Sendo memória, nunca vi no cinema alguém ter entendido (e ter explicitado) tão bem a (des)estrutura da memória: (des)construção em fragmentos, detalhes e recortes que se sobrepõem, justapõem, dilatam, latejam, pulsam, pulam, somem, somam, sopram, surdam, si.len.ciam.
((...))
Há memória morta, há memória viva. Há retratos gastos, reflexos flâmeos, fantasmas mastodônticos, uma gravada família cuja juventude uma cidade assimila. Sintra assimila Glauber, Sintra assimila você, você assimila Sintra. O resultado é a verdade semi-imaginária que eu habitei.
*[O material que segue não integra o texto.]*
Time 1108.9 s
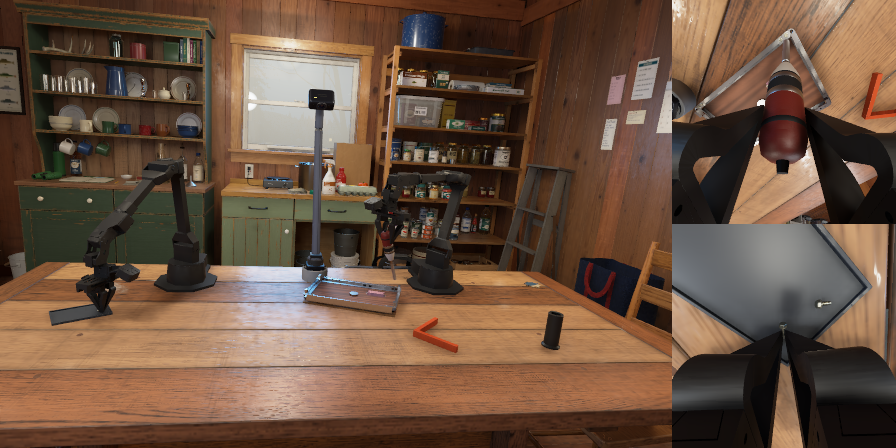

Sendo cinema, poucas vezes vivi tão em coletivo um sonho. Agora, com a sensação de quem desperta a contragosto, ainda me tenho (e talvez sempre terei) parte imerso nessa realidade transcinematográfica de um passado (não meu, mas) re.visto, re.ouvido, re.tocado, re.sentido, re.vivido, re.agido. Tudo que você investe e investiga sobre um seu momento (in)certo, mantêm ativas, por algumas eternidades, nossas terminações nervosas que nos fazem encontro ao mundo.
Neste texto, ainda respiro contigo num vento de Sintra.
Uma rara qualidade de sensível (e a doçura?) conseguiu encontrar (amém!), além de uma ótima vontade de mostrar, uma louvável capacidade técnica e uma feliz cornucópia teórica. Por isso, e com uma equipe no afeto e na eficiência, você produz o que há de incrível no cinema brasileiro.
Sem intenção de ser verdade ou mentira e usando sua “montagem à distância”, você fornece ao mundo memória tecnologicamente produzida que coletivamente partilhamos.
Por isso, ainda estou a procurar a viagem de volta de sua Sintra, para aonde seu filme me carregou. Talvez não haja como voltar. Como memória, talvez não haja como esquecer.